The center where police, fire and general 911 emergency calls are routed has been moved into a closed space inside police headquarters, taking it from a common area inside the building to a designated place where COVID-19 protocols such as social distancing are easier to follow.

The officers who man the communications center every minute of every day will be separated by Plexiglas partitions and a state-of-the-art filtration system will keep the air clean and safe.

Township officials were on hand earlier this week for a ceremony to dedicate the Chief Mark Minichini Communication Center.

Chief Minichini was presented with a plaque by Captain Nick Breiner and Deputy Chief Gerard Corbo that will hang in the center, honoring his years of service to the township.

“The plaque was a pleasant surprise,” Chief Minichini said. “I am humbled and appreciative that they decided to name the center after me.

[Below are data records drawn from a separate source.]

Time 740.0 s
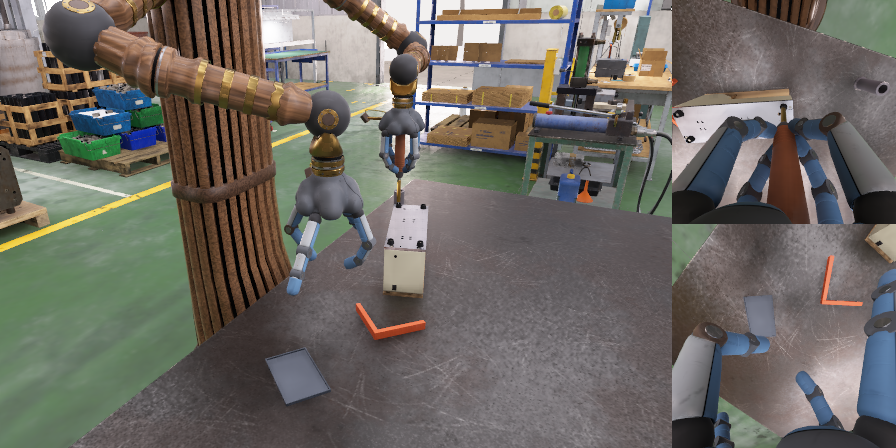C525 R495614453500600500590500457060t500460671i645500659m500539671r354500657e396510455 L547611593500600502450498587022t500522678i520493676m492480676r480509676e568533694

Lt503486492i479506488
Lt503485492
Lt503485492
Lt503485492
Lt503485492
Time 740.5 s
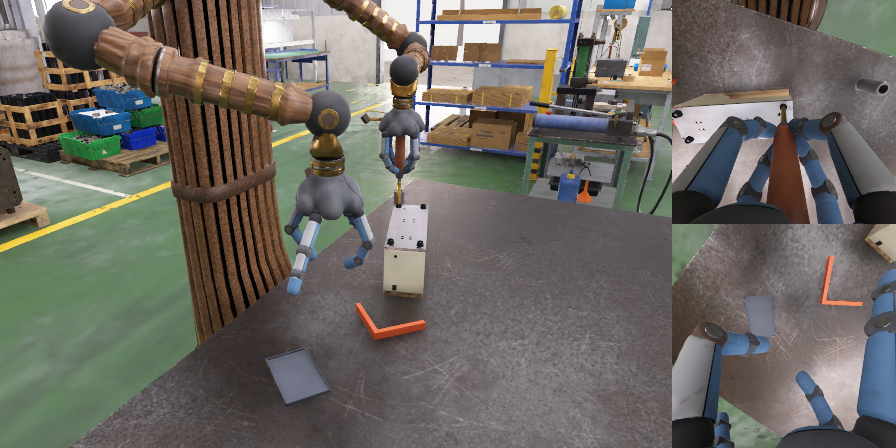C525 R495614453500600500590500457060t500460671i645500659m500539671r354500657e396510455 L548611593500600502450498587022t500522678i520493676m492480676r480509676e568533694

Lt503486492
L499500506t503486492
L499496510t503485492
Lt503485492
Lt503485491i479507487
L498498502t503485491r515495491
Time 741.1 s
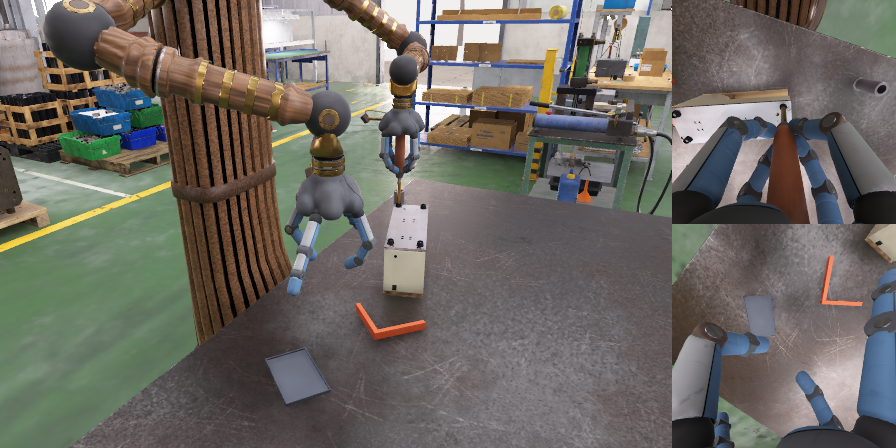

It came out beautiful and it will serve as a model for other agencies.”

The communications center is the nerve center of the police department. Officers check security cameras in the schools and other locations around the Township, monitor the safety of the department’s officers as they perform their daily duties and, of course, respond to calls for immediate help. 

Belleville received some 60,000 calls in 2020 in which officers had to dispatch police, fire, or emergency personnel.

Breiner, who served as project manager, said Minichini had a vision of a state-of-the-art communications center from the time he took over as chief in 2016. 

The project, however, became more pressing when COVID-19 surged across the state and the department needed to find a better way to keep the officers safe inside police HQ.

The center went from pencil sketches to up and running in about four months, Breiner noted.

Township Manager Anthony Iacono said the center cost about $250,000 to build and was paid for with federal CARES Act funds, rather than local taxpayers.

“The Township is proud to help give Chief Minichini and his staff the equipment they need to help keep the residents safe,” Mayor Michael Melham said. “And it is a well-deserved honor for our police chief.”